National Securities‘ chief market strategist Art Hogan has projected that the ongoing market turbulence will continue until the end of June despite the current trading week beginning on a positive note.
“The month of May and certainly the month of June likely will be very similar in their patterns: choppiness on an intraday basis, but flat at the end of the month,” said Hogan.
The strategist tied the current volatility to inflation worries but acknowledged that the stock market had managed the swings well, considering the Dow Jones index is up 2% in May while the S&P 500 has remained flat. However, the Nasdaq index that entails most tech companies, has plunged 2%.

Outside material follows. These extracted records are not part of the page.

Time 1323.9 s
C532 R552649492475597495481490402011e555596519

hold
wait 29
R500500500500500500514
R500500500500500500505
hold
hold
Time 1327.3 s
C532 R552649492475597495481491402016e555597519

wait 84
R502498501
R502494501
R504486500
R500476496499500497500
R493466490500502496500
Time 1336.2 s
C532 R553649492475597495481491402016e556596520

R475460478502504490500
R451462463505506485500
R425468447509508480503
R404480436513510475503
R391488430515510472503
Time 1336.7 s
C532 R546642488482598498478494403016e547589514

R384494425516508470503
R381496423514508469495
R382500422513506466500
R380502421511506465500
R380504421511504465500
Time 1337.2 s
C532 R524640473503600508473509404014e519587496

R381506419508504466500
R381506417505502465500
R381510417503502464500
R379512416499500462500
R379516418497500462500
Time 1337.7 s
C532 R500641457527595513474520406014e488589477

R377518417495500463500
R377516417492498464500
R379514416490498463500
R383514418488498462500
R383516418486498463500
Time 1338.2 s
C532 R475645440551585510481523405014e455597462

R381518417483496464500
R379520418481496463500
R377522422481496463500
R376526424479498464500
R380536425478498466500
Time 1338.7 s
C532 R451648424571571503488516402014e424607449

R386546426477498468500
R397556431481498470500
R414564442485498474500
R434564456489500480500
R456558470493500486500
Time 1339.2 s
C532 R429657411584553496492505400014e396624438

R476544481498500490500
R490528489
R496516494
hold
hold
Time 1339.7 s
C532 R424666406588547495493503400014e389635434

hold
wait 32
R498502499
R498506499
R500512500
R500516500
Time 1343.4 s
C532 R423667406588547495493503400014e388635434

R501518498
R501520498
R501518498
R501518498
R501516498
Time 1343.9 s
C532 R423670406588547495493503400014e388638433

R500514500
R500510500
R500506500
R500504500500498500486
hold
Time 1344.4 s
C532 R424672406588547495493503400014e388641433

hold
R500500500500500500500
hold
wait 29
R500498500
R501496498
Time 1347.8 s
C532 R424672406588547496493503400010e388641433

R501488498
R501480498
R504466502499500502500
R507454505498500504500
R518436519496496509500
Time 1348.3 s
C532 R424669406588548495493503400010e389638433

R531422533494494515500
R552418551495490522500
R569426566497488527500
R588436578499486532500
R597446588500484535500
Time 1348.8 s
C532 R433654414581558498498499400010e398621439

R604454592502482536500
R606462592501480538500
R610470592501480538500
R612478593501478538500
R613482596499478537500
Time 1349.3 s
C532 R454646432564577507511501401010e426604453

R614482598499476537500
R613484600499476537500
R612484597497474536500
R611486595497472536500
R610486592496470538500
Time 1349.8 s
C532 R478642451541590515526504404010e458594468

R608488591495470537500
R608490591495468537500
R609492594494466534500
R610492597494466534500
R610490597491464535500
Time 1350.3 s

Inflation’s role in current market swings
Hogan stated that most market swings occur in correlation with inflation reports. Notably, the April inflation surged to a 12 year high amid the rising energy prices. The Consumer Price Index increased 4.2% from a year earlier.
He added that cryptocurrencies, technology, and SPACs are playing a key role in the market swings amid stretched valuations alongside speculations.
“Entering this week and exiting the month, I think we’re in a better place in terms of valuations. Froth has come off the top, but I think we enter next month in a better place and firmer standing, at least on a valuation basis.”
For investors, Hogan advises focusing on a long-term portfolio without engaging in aggressive trades regardless of the risks. Elsewhere, Hogan projects that the S&P 500 index will potentially surpass his initial l year-end target of 4,300.